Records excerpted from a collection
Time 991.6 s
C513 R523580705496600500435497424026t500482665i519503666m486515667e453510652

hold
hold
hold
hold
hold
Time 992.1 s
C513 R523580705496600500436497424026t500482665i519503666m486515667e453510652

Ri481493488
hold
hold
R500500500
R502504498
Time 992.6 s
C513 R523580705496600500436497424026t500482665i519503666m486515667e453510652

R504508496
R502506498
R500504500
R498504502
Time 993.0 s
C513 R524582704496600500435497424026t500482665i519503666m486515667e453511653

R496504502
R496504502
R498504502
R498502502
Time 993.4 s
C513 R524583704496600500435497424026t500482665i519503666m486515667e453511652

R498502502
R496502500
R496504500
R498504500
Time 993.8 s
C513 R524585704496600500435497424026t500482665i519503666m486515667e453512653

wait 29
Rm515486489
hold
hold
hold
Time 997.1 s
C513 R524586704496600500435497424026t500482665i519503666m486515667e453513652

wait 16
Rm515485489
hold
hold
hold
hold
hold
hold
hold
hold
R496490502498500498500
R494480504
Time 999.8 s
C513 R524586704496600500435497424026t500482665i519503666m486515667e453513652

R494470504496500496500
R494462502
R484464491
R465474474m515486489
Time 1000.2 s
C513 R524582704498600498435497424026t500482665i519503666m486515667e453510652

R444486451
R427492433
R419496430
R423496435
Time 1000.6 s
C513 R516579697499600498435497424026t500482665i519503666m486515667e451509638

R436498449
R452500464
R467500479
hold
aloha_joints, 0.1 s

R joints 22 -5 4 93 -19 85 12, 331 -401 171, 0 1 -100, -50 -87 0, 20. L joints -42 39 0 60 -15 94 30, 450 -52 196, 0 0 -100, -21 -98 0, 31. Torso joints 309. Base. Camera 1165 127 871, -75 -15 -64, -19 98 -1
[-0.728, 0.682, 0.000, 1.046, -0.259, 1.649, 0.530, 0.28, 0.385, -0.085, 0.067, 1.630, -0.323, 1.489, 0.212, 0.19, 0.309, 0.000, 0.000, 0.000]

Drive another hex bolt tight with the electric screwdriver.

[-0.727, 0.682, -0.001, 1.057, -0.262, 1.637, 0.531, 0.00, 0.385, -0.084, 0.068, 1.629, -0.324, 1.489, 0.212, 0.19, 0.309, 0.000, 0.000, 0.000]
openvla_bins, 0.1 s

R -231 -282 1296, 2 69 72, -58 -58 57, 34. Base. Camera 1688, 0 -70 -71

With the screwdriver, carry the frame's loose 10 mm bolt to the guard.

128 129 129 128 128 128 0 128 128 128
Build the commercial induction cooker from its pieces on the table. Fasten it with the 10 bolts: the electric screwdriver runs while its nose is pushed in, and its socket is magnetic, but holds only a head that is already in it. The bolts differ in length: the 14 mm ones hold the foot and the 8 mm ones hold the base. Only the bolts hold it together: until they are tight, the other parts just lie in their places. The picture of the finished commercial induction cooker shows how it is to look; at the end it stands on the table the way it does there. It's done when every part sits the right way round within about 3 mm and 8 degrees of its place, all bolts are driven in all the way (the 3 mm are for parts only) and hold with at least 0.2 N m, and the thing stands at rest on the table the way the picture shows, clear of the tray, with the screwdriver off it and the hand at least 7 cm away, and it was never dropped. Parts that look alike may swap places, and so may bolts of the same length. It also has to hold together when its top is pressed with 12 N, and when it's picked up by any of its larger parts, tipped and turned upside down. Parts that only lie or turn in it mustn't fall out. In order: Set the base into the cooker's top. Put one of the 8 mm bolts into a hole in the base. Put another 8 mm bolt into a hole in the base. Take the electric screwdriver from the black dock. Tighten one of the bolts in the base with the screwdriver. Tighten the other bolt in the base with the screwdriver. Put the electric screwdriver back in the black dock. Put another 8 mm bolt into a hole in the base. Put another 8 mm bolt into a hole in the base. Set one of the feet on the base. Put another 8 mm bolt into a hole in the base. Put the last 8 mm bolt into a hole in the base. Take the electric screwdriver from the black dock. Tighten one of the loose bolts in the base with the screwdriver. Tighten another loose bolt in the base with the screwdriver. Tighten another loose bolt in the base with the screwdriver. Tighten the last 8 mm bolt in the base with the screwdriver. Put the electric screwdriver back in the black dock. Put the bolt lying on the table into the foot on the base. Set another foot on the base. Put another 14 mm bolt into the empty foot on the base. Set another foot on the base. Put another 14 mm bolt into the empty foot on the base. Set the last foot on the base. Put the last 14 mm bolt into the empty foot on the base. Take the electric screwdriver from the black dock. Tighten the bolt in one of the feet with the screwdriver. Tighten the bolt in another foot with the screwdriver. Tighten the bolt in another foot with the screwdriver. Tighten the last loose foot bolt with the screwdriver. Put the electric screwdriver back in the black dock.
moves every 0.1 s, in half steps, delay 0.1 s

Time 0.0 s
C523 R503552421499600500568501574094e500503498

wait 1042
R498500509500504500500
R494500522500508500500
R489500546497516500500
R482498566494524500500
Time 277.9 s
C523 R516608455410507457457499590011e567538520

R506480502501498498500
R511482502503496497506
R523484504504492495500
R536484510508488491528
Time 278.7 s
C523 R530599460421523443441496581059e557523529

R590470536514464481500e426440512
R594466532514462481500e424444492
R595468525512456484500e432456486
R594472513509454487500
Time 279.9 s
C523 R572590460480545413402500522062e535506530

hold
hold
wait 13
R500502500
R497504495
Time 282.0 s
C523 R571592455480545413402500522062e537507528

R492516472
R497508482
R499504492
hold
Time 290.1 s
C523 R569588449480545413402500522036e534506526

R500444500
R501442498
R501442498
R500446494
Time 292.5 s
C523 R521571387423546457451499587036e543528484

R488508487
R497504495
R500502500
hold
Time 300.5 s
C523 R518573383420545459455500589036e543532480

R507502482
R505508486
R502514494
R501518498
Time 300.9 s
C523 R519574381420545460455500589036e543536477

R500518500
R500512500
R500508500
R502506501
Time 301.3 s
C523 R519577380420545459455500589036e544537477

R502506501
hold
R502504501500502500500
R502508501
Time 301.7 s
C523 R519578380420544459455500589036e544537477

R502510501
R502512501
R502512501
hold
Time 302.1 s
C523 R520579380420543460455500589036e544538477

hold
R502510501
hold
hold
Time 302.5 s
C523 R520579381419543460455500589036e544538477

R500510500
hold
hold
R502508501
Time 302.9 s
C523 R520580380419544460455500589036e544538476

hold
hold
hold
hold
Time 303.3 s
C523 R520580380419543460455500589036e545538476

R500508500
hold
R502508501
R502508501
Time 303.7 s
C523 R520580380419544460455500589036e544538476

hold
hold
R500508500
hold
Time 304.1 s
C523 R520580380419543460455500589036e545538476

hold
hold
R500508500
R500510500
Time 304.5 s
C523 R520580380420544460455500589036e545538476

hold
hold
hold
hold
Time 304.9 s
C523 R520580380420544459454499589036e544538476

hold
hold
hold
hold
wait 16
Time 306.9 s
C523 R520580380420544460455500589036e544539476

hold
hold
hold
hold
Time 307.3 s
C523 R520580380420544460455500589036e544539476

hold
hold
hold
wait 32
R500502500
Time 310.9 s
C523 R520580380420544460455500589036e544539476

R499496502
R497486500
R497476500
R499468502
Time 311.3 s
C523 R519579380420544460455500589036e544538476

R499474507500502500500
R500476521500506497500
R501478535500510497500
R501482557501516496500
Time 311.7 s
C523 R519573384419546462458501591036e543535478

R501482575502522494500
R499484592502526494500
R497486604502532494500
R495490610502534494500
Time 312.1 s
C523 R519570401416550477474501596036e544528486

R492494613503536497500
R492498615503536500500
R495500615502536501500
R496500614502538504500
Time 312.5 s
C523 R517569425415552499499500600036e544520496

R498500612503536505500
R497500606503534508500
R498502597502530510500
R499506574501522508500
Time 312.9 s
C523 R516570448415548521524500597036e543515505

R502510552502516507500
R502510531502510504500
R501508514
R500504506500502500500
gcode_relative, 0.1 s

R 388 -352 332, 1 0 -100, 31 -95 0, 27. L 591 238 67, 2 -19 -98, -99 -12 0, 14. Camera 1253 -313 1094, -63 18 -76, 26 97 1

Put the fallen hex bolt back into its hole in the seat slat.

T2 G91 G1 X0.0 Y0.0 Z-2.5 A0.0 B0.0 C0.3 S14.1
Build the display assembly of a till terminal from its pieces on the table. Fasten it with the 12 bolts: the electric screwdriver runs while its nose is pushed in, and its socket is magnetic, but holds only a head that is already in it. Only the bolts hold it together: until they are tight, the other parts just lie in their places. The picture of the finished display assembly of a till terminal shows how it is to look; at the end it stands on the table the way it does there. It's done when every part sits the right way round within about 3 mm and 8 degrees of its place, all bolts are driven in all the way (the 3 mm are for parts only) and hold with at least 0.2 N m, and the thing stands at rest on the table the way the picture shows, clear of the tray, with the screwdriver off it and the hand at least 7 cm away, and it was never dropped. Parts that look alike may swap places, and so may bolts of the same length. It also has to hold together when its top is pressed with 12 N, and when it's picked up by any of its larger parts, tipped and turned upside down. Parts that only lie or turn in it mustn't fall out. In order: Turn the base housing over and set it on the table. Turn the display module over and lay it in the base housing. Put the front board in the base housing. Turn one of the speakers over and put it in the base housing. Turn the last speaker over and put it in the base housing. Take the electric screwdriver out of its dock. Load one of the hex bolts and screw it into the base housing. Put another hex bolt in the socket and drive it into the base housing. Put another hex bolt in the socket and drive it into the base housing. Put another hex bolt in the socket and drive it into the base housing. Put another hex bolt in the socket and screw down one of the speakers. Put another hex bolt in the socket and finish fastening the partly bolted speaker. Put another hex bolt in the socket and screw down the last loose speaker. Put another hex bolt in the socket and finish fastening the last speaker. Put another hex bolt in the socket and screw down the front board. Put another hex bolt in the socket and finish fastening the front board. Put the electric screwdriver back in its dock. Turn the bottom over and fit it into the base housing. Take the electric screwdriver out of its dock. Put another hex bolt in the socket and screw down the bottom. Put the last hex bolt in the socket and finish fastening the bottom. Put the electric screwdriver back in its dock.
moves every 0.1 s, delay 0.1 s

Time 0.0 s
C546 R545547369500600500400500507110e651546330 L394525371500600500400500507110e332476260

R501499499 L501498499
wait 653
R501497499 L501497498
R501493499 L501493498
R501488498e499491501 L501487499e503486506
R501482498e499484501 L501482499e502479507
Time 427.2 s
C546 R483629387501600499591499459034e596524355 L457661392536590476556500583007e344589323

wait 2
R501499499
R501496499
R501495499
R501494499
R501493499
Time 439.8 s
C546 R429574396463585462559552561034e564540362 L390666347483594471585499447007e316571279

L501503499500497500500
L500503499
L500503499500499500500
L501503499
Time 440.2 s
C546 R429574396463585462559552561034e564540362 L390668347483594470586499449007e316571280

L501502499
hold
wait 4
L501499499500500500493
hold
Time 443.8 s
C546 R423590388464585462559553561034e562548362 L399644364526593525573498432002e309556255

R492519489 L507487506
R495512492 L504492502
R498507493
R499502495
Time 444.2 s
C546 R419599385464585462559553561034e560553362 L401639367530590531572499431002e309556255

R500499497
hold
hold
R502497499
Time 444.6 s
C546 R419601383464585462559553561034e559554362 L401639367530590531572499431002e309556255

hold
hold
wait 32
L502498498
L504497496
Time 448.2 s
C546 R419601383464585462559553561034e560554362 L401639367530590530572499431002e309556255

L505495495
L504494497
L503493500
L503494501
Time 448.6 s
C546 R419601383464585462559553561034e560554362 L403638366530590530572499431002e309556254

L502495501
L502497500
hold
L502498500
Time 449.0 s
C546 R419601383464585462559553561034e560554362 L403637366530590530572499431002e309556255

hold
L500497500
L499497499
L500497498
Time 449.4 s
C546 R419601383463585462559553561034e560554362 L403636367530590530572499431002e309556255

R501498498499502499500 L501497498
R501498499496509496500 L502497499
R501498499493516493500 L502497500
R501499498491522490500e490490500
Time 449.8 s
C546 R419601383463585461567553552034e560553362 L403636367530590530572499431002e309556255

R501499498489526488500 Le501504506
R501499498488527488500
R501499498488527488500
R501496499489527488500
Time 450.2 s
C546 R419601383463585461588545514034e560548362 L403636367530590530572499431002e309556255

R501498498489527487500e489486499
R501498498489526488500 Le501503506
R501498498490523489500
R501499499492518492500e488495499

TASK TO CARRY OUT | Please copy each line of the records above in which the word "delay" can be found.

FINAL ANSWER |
moves every 0.1 s, in half steps, delay 0.1 s
moves every 0.1 s, delay 0.1 s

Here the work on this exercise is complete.